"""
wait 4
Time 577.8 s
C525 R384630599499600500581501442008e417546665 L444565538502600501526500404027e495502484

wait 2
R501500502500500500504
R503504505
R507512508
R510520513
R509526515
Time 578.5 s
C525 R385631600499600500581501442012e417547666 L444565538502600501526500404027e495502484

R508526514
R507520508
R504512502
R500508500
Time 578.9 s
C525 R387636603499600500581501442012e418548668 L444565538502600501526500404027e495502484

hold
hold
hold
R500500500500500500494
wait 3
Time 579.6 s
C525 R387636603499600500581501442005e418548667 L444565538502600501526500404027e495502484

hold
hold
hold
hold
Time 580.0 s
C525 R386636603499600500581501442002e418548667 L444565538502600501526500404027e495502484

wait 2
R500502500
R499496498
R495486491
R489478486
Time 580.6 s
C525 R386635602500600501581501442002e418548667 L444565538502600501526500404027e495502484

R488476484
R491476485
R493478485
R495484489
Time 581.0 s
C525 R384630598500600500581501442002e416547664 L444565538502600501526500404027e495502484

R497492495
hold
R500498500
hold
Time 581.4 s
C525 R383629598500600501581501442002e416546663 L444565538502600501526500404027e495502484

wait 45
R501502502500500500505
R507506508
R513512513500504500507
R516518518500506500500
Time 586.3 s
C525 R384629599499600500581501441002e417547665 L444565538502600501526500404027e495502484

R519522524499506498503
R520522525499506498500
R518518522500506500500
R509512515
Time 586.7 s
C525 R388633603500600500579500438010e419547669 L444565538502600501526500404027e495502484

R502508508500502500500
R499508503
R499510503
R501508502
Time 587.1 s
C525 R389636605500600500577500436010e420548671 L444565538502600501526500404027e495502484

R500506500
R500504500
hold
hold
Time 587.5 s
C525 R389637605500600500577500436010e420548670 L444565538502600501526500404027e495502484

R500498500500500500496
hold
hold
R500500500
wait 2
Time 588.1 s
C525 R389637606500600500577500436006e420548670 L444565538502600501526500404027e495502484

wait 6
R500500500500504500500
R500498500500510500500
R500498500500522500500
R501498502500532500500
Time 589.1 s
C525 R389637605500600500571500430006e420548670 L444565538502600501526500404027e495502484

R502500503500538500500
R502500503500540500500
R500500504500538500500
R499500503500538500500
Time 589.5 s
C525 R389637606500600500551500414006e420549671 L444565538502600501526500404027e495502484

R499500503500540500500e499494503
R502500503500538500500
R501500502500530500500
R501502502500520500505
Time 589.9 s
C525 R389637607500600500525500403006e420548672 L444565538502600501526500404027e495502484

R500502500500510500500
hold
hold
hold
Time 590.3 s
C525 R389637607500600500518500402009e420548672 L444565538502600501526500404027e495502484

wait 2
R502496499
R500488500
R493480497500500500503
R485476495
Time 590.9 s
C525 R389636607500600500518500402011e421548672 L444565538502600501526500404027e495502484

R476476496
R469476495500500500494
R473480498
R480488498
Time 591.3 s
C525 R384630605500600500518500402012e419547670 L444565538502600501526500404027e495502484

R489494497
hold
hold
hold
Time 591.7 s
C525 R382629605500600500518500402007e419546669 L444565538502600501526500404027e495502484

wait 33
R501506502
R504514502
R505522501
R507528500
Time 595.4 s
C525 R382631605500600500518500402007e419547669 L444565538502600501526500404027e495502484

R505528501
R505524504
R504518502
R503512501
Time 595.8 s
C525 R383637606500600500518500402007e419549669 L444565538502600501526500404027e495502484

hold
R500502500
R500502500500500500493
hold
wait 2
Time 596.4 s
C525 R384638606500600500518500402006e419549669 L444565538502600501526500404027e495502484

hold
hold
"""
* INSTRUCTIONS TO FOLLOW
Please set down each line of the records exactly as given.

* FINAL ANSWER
wait 4
Time 577.8 s
C525 R384630599499600500581501442008e417546665 L444565538502600501526500404027e495502484

wait 2
R501500502500500500504
R503504505
R507512508
R510520513
R509526515
Time 578.5 s
C525 R385631600499600500581501442012e417547666 L444565538502600501526500404027e495502484

R508526514
R507520508
R504512502
R500508500
Time 578.9 s
C525 R387636603499600500581501442012e418548668 L444565538502600501526500404027e495502484

hold
hold
hold
R500500500500500500494
wait 3
Time 579.6 s
C525 R387636603499600500581501442005e418548667 L444565538502600501526500404027e495502484

hold
hold
hold
hold
Time 580.0 s
C525 R386636603499600500581501442002e418548667 L444565538502600501526500404027e495502484

wait 2
R500502500
R499496498
R495486491
R489478486
Time 580.6 s
C525 R386635602500600501581501442002e418548667 L444565538502600501526500404027e495502484

R488476484
R491476485
R493478485
R495484489
Time 581.0 s
C525 R384630598500600500581501442002e416547664 L444565538502600501526500404027e495502484

R497492495
hold
R500498500
hold
Time 581.4 s
C525 R383629598500600501581501442002e416546663 L444565538502600501526500404027e495502484

wait 45
R501502502500500500505
R507506508
R513512513500504500507
R516518518500506500500
Time 586.3 s
C525 R384629599499600500581501441002e417547665 L444565538502600501526500404027e495502484

R519522524499506498503
R520522525499506498500
R518518522500506500500
R509512515
Time 586.7 s
C525 R388633603500600500579500438010e419547669 L444565538502600501526500404027e495502484

R502508508500502500500
R499508503
R499510503
R501508502
Time 587.1 s
C525 R389636605500600500577500436010e420548671 L444565538502600501526500404027e495502484

R500506500
R500504500
hold
hold
Time 587.5 s
C525 R389637605500600500577500436010e420548670 L444565538502600501526500404027e495502484

R500498500500500500496
hold
hold
R500500500
wait 2
Time 588.1 s
C525 R389637606500600500577500436006e420548670 L444565538502600501526500404027e495502484

wait 6
R500500500500504500500
R500498500500510500500
R500498500500522500500
R501498502500532500500
Time 589.1 s
C525 R389637605500600500571500430006e420548670 L444565538502600501526500404027e495502484

R502500503500538500500
R502500503500540500500
R500500504500538500500
R499500503500538500500
Time 589.5 s
C525 R389637606500600500551500414006e420549671 L444565538502600501526500404027e495502484

R499500503500540500500e499494503
R502500503500538500500
R501500502500530500500
R501502502500520500505
Time 589.9 s
C525 R389637607500600500525500403006e420548672 L444565538502600501526500404027e495502484

R500502500500510500500
hold
hold
hold
Time 590.3 s
C525 R389637607500600500518500402009e420548672 L444565538502600501526500404027e495502484

wait 2
R502496499
R500488500
R493480497500500500503
R485476495
Time 590.9 s
C525 R389636607500600500518500402011e421548672 L444565538502600501526500404027e495502484

R476476496
R469476495500500500494
R473480498
R480488498
Time 591.3 s
C525 R384630605500600500518500402012e419547670 L444565538502600501526500404027e495502484

R489494497
hold
hold
hold
Time 591.7 s
C525 R382629605500600500518500402007e419546669 L444565538502600501526500404027e495502484

wait 33
R501506502
R504514502
R505522501
R507528500
Time 595.4 s
C525 R382631605500600500518500402007e419547669 L444565538502600501526500404027e495502484

R505528501
R505524504
R504518502
R503512501
Time 595.8 s
C525 R383637606500600500518500402007e419549669 L444565538502600501526500404027e495502484

hold
R500502500
R500502500500500500493
hold
wait 2
Time 596.4 s
C525 R384638606500600500518500402006e419549669 L444565538502600501526500404027e495502484

hold
hold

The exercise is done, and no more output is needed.